PAREGGER: «Le donne selvatiche sono l’anima della natura o sono anche lo spirito della natura, sono l’immagine spirituale della natura. E loro conoscono bene le leggi della natura. Vengono raccontate nelle saghe perché anche le saghe raccontano dello spirito della natura; le saghe sono dei rimasugli di un’antica sapienza spirituale della natura e sono immagini femminili che vivono anche dentro di noi come archetipo, come immagine che dà energia o così la si può cercare dentro di sé. Io l’ho trovata nei sogni, poi me la sono immaginata nella natura. Loro sono un vero… sono appunto figure femminili che sanno le leggi della natura, sono naturali, danno consigli, sono molto generose, danno dei doni che non finiscono mai e quindi rispecchiano questa abbondanza che tu però è meglio che non la fermi con le domande intellettuali. Tipo se regalano un gomitolo che non finisce mai allora è meglio che non chiedi quando finirà perché allora finisce. Quindi hanno questa grande abbondanza, questa generosità, questo sapere della natura. Sono protettrici degli animali, quindi hanno anche tutto questo ambiente dell’animale, sono vicine all’animale, anche al cacciatore se il cacciatore è un uomo giusto e buono. Poi vengono dai contadini, come serve, e aiutano, allora se vivono in questo maso allora tutto va bene, le mucche danno tanto latte e tutto cresce bene.
Si uniscono anche in matrimonio, diciamo, col contadino chiedendo però… con la promessa però che il contadino non chieda mai il suo nome, cioè vogliono tenere un segreto. Tenere un segreto è quella cosa che mi ha più colpito perché appunto queste donne della natura ci tengono molto ad avere uno spazio interiore loro, un loro spazio interiore, che gli permette di essere poi anche appunto, come abbiamo scritto nel libro, “una con se stessa”, una che sa proprio stare con se stessa, che trova da sé le sue energie, le sue abbondanze, il suo sapere. »

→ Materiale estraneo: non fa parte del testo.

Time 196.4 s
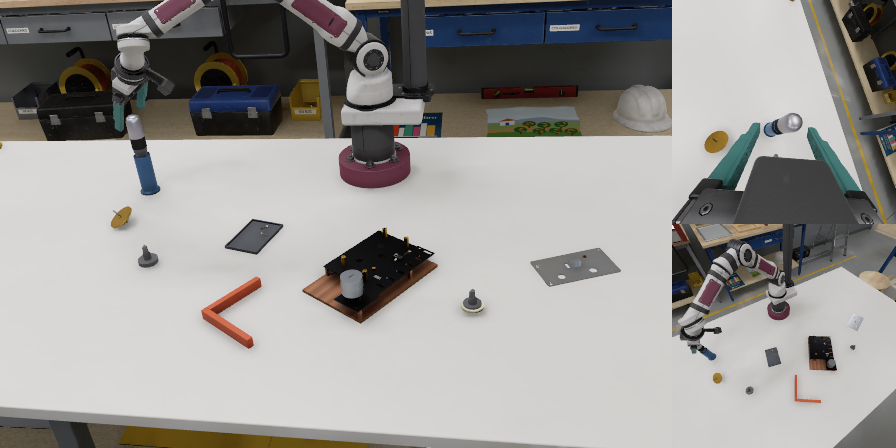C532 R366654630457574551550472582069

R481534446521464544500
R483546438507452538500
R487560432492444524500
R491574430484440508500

RISÉ: « Quello che appunto mi ha colpito della donna selvatica, da sempre, di questa immagine è la sua interezza; la sua interezza cioè l’essere una con se stessa, non le manca nulla e tuttavia la sua grande apertura, la sua grande apertura al mondo, la sua apertura all’altro, la sua apertura al contadino che si innamora di lei, la sua apertura nell’offrire il suo sapere, anche nel fare i figli, naturalmente, la sua disponibilità al contadino che la ama e vuole dei figli da lei e lei dà questi figli e questi insegnamenti perché il maso fiorisca e la terra fiorisca: quindi questa interezza e questa generosità che non le impedisce di salvaguardare il suo segreto. Io credo che lì ci sono, per quello che ho visto anche nella mia vita personale, e nel mio rapporto coi pazienti e con gli altri, ci sono alcuni punti molto interessanti e molto centrali del femminile e del rapporto del femminile col mondo: cioè l’interezza, l’essere persona, la relazione con la natura e il dono, che è un tema che ho poi ritrovato appunto anche nei miei lavori sulla paternità; la capacità, la possibilità di donarsi che naturalmente, a mio modo di vedere, viene anche da questo forte rapporto con la natura. La natura si dona, la natura è dono, è il frutto, è questa grande continua creatività, è questa abbondanza, è il “mondo delle abbondanze” come diceva anche Ernst Jünger, è il “mondo delle eterne abbondanze”. Staccandosi da lì il dono diventa molto difficile. Ecco, io credo che lì ci sia un punto centrale sia per la donna che per l’uomo ma certamente, per certi versi, più impegnativo per la donna perché questo dono della vita per la donna passa completamente dal suo corpo, perché il bambino sta nella pancia della donna, non nella pancia dell’uomo. Poi il dono dell’uomo è quello, come nelle cerimonie di riconoscimento della paternità, è l’alzare il bambino da terra, prendere il bambino da terra e metterselo sulle ginocchia a dire “questo è il mio bambino”, indipendentemente che sia tuo bambino biologicamente oppure no. Lì c’è il dono del padre che riconosce la paternità come un impegno che lo vincolerà per il resto della vita, ma il dono della madre è, per certi versi, più profondo, e che coinvolge in modo più completo il suo corpo e la sua identità. »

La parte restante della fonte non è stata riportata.